The latest results from Berkshire Hathaway Inc. show that the Oracle of Omaha has plenty of cash sloshing around.
And that could be a warning sign for a bull market that’s pushing ever higher, as well as clear evidence that Berkshire BRK.A, +2.34% BRK.B, +2.91% Chairman Warren Buffett is having a tough time putting the conglomerate’s money to work, according to Russ Mould, investment director at AJ Bell, which provides online investment platforms and stockbrokerage services.
“Yet another increase in the total cash pile at his Berkshire Hathaway, to $129.6 billion, despite $12 billion in net new investments in traded securities in the second quarter (mainly Apple AAPL, +0.52% ), suggests that master investor Warren Buffett is still having difficulty in finding value in U.S. — and perhaps global — stocks,” Mould said in a note to clients on Monday.
Read: Profit surges at Buffett’s Berkshire Hathaway in the second quarter
Here’s his chart showing how Buffett’s cash mound has grown and grown:
“This is something that investors should consider, as key indexes such as the S&P 500 SPX, +0.35% and FTSE 100 UKX, +0.06% make heavy weather of getting back to, and breaking away from, the all-time highs they set earlier in the year,” said Mould.

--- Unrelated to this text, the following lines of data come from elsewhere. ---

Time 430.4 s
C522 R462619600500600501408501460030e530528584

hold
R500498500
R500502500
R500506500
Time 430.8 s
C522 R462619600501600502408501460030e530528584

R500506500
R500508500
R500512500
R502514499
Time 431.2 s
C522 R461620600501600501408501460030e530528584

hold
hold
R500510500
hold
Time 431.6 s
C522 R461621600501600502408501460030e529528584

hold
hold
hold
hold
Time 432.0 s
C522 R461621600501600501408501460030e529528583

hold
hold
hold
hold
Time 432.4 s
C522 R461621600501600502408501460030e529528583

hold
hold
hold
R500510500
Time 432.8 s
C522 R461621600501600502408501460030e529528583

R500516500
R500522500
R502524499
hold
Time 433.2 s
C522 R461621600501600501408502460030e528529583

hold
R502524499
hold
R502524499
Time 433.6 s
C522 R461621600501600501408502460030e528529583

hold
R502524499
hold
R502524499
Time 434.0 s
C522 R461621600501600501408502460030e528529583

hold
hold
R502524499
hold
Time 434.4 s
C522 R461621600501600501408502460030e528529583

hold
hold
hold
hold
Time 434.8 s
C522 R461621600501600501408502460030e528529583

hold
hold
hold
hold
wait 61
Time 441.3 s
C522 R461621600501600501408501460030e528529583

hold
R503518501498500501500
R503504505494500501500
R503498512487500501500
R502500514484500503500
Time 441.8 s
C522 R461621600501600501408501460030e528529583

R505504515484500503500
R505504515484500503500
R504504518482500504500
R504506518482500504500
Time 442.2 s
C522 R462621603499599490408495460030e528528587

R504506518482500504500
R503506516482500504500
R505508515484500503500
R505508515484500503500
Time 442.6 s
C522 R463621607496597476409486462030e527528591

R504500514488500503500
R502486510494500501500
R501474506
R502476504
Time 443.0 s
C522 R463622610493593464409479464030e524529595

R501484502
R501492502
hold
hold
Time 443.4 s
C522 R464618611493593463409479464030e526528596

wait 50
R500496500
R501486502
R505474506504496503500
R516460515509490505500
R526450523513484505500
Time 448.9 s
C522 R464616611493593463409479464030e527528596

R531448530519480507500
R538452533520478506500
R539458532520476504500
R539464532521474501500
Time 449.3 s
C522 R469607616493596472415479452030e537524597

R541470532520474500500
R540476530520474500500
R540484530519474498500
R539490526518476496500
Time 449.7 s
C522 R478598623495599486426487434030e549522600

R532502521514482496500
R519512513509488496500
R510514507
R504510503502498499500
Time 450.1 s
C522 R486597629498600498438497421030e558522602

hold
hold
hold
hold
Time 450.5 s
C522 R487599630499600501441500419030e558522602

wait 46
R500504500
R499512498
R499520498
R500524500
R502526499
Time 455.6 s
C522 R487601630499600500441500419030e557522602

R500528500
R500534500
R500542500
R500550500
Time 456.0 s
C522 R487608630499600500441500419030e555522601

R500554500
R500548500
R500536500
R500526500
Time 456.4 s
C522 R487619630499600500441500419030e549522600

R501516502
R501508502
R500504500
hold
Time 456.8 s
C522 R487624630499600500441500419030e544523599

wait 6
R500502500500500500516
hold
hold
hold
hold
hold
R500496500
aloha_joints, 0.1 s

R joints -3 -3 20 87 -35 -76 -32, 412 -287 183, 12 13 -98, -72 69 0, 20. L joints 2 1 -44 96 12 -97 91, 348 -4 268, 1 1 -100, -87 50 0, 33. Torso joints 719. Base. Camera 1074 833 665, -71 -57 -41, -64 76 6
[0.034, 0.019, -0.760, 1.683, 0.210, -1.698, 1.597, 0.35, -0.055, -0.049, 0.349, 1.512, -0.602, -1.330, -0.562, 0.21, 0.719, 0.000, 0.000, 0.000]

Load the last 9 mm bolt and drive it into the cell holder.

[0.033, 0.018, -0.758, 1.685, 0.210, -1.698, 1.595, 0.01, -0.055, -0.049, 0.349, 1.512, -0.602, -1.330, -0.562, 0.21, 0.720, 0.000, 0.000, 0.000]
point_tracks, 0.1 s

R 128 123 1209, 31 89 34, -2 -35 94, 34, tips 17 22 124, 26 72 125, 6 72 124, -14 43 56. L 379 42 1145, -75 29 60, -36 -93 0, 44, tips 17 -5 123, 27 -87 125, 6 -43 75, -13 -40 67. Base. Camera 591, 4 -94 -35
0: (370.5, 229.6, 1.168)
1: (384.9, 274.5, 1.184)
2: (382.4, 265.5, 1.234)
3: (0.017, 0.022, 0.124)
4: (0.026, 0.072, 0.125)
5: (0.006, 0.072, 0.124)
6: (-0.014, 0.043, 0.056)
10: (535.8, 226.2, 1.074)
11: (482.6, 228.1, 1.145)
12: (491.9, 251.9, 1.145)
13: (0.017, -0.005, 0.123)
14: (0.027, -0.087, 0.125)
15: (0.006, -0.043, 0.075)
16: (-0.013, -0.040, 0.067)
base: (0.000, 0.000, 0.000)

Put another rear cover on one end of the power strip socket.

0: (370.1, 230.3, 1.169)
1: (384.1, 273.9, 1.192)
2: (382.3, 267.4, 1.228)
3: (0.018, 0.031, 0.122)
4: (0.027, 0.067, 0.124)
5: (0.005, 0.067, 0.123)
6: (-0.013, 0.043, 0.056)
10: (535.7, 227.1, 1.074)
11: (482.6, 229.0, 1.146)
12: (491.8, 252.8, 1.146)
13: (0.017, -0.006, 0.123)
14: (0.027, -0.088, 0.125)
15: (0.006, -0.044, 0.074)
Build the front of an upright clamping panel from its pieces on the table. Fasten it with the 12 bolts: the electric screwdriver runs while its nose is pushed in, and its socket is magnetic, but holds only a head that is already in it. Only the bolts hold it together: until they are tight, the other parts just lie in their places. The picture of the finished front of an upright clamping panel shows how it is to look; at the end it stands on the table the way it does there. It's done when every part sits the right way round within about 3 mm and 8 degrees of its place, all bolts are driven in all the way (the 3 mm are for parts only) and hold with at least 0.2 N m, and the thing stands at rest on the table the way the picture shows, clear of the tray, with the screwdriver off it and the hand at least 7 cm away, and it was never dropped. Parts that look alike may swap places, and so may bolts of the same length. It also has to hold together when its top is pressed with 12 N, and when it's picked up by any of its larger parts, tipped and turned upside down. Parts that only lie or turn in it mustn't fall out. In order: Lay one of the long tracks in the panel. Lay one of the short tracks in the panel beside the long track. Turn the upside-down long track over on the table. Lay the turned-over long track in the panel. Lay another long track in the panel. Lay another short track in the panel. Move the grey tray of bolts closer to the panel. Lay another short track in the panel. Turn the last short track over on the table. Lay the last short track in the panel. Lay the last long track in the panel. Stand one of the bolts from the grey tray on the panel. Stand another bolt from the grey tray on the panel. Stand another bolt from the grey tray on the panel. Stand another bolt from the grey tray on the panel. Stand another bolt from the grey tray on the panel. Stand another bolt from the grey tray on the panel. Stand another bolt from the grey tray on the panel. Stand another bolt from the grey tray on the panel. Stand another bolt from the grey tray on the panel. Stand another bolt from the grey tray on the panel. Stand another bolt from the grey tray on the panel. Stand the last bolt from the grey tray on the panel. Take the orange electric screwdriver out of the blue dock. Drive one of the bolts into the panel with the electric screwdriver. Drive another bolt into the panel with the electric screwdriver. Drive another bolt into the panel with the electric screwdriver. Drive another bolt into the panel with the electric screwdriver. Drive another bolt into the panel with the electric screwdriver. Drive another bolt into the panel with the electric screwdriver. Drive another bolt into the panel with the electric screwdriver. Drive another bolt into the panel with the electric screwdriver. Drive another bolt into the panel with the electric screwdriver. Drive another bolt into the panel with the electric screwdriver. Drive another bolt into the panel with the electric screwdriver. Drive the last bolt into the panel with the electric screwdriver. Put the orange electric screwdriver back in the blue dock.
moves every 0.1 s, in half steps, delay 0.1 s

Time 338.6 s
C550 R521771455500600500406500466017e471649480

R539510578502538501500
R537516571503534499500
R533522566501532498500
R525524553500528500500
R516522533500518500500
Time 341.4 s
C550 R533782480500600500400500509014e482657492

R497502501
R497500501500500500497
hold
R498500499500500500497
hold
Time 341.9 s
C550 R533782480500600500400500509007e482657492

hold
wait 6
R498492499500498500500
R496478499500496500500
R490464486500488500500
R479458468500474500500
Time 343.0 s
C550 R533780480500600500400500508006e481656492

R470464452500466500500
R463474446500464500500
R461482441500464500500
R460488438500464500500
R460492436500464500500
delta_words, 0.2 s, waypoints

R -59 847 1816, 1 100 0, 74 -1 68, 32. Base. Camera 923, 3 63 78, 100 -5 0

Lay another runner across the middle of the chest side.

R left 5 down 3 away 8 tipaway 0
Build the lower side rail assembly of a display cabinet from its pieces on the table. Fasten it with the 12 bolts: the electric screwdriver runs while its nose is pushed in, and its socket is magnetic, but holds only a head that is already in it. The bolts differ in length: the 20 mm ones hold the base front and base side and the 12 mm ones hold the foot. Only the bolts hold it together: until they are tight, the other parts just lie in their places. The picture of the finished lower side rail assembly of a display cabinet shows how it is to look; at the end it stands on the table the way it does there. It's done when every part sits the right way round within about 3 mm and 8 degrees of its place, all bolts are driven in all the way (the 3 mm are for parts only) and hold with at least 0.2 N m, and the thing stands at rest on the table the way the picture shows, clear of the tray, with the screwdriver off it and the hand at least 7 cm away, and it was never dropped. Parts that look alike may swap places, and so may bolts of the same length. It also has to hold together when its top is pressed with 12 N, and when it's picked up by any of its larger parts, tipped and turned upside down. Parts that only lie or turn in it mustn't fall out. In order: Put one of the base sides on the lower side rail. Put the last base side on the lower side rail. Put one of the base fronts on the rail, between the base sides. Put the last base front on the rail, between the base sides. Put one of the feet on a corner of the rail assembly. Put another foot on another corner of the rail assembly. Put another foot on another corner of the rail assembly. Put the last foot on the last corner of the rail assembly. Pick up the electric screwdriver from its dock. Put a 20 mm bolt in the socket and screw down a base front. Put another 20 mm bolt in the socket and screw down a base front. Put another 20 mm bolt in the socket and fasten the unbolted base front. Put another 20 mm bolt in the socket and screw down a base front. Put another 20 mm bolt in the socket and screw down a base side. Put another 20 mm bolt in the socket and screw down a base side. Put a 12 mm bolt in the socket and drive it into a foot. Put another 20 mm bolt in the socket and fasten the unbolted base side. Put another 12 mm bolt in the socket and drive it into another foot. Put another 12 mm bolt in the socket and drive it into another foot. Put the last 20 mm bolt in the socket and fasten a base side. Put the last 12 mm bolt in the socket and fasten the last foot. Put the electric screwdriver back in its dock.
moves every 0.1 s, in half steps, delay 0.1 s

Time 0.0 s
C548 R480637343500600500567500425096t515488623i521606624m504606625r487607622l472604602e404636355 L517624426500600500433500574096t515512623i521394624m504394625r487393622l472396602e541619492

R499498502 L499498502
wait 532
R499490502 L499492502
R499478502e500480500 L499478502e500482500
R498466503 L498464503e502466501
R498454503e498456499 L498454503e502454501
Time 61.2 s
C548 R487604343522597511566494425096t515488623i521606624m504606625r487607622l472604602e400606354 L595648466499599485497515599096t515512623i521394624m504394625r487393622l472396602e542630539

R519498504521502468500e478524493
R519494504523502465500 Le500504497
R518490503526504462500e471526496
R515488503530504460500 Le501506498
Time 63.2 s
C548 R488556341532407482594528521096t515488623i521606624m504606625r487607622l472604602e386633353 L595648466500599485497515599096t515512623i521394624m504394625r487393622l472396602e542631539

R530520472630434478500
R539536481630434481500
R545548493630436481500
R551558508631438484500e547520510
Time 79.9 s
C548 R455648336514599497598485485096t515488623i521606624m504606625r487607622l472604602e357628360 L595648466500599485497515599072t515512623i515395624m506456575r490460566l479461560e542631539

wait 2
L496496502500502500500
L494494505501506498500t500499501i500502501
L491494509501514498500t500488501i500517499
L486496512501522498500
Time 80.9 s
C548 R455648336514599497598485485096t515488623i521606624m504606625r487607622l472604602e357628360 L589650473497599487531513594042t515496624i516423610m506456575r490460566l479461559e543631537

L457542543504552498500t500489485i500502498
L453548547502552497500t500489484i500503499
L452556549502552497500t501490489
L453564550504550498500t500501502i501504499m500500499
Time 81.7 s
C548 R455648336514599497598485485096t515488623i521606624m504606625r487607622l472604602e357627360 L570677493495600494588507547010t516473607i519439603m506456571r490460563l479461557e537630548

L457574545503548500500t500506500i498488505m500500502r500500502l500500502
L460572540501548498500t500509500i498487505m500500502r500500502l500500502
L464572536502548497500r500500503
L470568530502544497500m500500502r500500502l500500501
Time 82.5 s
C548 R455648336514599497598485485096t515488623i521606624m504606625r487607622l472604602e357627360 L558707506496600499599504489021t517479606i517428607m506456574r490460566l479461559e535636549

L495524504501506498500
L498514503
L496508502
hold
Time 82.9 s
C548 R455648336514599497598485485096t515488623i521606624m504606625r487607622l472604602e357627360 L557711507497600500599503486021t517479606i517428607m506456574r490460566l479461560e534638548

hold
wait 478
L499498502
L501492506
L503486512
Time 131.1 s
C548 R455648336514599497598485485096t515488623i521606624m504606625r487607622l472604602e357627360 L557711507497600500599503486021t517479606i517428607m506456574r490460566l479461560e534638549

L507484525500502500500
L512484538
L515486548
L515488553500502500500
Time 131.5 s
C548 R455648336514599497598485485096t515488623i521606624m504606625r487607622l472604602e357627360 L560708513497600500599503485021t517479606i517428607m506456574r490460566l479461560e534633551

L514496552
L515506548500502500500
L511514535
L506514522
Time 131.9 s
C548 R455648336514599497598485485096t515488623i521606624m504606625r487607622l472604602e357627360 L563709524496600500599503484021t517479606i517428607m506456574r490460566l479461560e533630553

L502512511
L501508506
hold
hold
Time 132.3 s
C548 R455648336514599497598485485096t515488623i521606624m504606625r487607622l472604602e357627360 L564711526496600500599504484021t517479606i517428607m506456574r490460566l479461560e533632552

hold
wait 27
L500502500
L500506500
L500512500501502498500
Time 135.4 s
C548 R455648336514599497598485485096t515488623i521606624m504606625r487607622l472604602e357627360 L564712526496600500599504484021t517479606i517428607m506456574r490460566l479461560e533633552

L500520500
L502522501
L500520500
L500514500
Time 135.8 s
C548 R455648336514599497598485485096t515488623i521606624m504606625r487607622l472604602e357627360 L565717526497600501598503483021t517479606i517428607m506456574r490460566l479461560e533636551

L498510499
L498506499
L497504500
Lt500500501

As well, investors and executives should take note that “ultimate contrarians” Buffett and partner Charlie Munger are sitting on the sidelines when it comes to acquisitions. Mould noted how Buffett warned in his annual shareholder letter in February of this very thing: Not enough good companies were available to buy at reasonable prices.
Yet research from Moody’s Analytics shows the value of global mergers and acquisitions shooting to $2.6 trillion in the first half of this year, just below a record set in 2007, said Mould.
“M&A tends to peak when animal spirits are running high and often when executives feel their own shares are expensive enough to make them a valuable acquisition currency (not that this is necessarily a good thing for the sellers and the recipients of those shares, namely investors),” he said.
He noted that Berkshire Hathaway’s cash pile grew in 1998-99, just ahead of the bursting of a tech-stock bubble, then again in 2005 to 2007, as markets again became frothy. But then the Berkshire sage and company used the period from 2000 to 2003, and then 2007 and 2009, to buy assets at lower valuations as markets were melting down.
Also read: Warren Buffett’s favorite metric suggests some serious pain awaits investors
Berkshire’s growing mound of money comes as the stock market is just three weeks away from making history as the longest bull market on record.